When a `.zip` project is uploaded to the application, it goes through a rigorous, multi-step automated pipeline:

1. **Extraction & Indexing (`core/processor.py`)**: The `.zip` archive is securely extracted into memory. The system recursively indexes the folder structure while automatically filtering out irrelevant binaries, build nodes (e.g., `node_modules`, `venv`), and hidden directories.
2. **Data Sanitization & PII Scrubbing (`core/sanitizer.py`)**: Before any analysis occurs, a comprehensive regex-based engine scrubs the raw code. It permanently masks API tokens, database connection strings, passwords, explicit physical URLs, and Personally Identifiable Information (Emails/Names) to guarantee absolute data privacy.
3. **Deep Technology Detection (`core/tech_detector.py`)**: The system ingests the sanitized code payloads and precisely evaluates file extensions, imports, and core logic against `config/tech_config.yaml`. It seamlessly identifies exactly which Languages (e.g., Python, Object Pascal), Frameworks (e.g., React, Embarcadero RAD Studio), and Automation Platforms (e.g., Power Automate, Selenium) the project relies on.
4. **Intelligent Project Classification (`core/project_classifier.py`)**: Utilizing the detected technology map, the system categorizes the overall architectural domain (e.g., `Desktop Application`, `API Service`, `Power Automate Cloud Automation`, `Static Website`). This explicit classification dynamically dictates how the AI structures the ensuing documentation.
5. **Dynamic Prompt Assembly (`core/prompt_builder.py`)**: The sanitized codebase, technology stack, folder structure, and overarching project classification are perfectly compiled into strict, intuitively engineered `prompt` templates ensuring zero hallucination.
6. **Concurrent LLM Processing (`core/workflow.py` & `core/doc_generator.py`)**: The assembled context is dispatched simultaneously across parallel `langchain` agents backed by OpenAI's API. The system strictly enforces the prompt rules—such as dynamic technical layering and meticulous functional branching (If Yes/No)—while actively monitoring and aggregating Prompt/Completion token costs via tracking callbacks.
7. **Stitching & UI Output (`app.py`)**: The generated Markdown documents (Functional, Technical, and Architecture) are stitched together and rendered live in the Streamlit UI alongside an Executive API Usage Dashboard quantifying token consumption.
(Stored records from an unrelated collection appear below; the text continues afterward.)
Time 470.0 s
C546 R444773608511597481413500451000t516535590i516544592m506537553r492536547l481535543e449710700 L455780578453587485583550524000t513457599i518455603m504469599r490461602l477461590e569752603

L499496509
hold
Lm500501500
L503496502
## 🧠 Dynamic Prompt Engineering

The true intelligence of the Smart Document Generator resides within its extensively engineered prompt templates (located in the `prompts/` directory). Rather than passing raw code blindly to the LLM, these prompts enforce strict, professional boundaries:

- **`functional_prompt.py`**: Designed to extract exact business processes. It explicitly forces the LLM to map out atomic API calls, specific "If Yes/If No" logical branches, and targeted user notifications without diving into the underlying code syntax. It mandates a strict logical flow diagram generated natively from complex inputs like Power Automate definitions.
- **`technical_prompt.py`**: Intelligently adapts its output based entirely on the project type. It categorizes the project's "Technology Stack" into explicitly defined logical architecture layers based on the context (e.g., separating Web Apps from Desktop Apps or Workflow Automation platforms).
- **Hardened Security Prompts**: **Every** prompt inherently instructs the AI to strictly mask, anonymize, and obfuscate any residual Personally Identifiable Information (emails, customer names), passwords, and valid HTTP endpoints that may have bypassed the initial sanitization regex check, enforcing ironclad security.

## 📝 System Logging & Token Auditing

The system utilizes an enterprise-grade robust logging mechanism (`utils/logger.py`) to asynchronously record all pipeline activities securely in the background without cluttering the UI.

- **Auditable Traceability**: All folder extractions, deep tech detections, code sanitization hits, and project classification decisions are time-stamped and recorded in the isolated daily log file (e.g., `logs/SmartDocGen_20260325.log`).
- **Token Financial Tracking**: Every simultaneous generation request sent to OpenAI is meticulously wrapped in a `langchain_community` callback. The engine rigorously captures and inserts the precise `Input Tokens`, `Completion Tokens`, and `Total Tokens` consumed for every distinct section directly into the local log file. This translates to a highly accurate financial tracker, allowing administrators to monitor exact LLM consumption costs scaling against massive codebase evaluations.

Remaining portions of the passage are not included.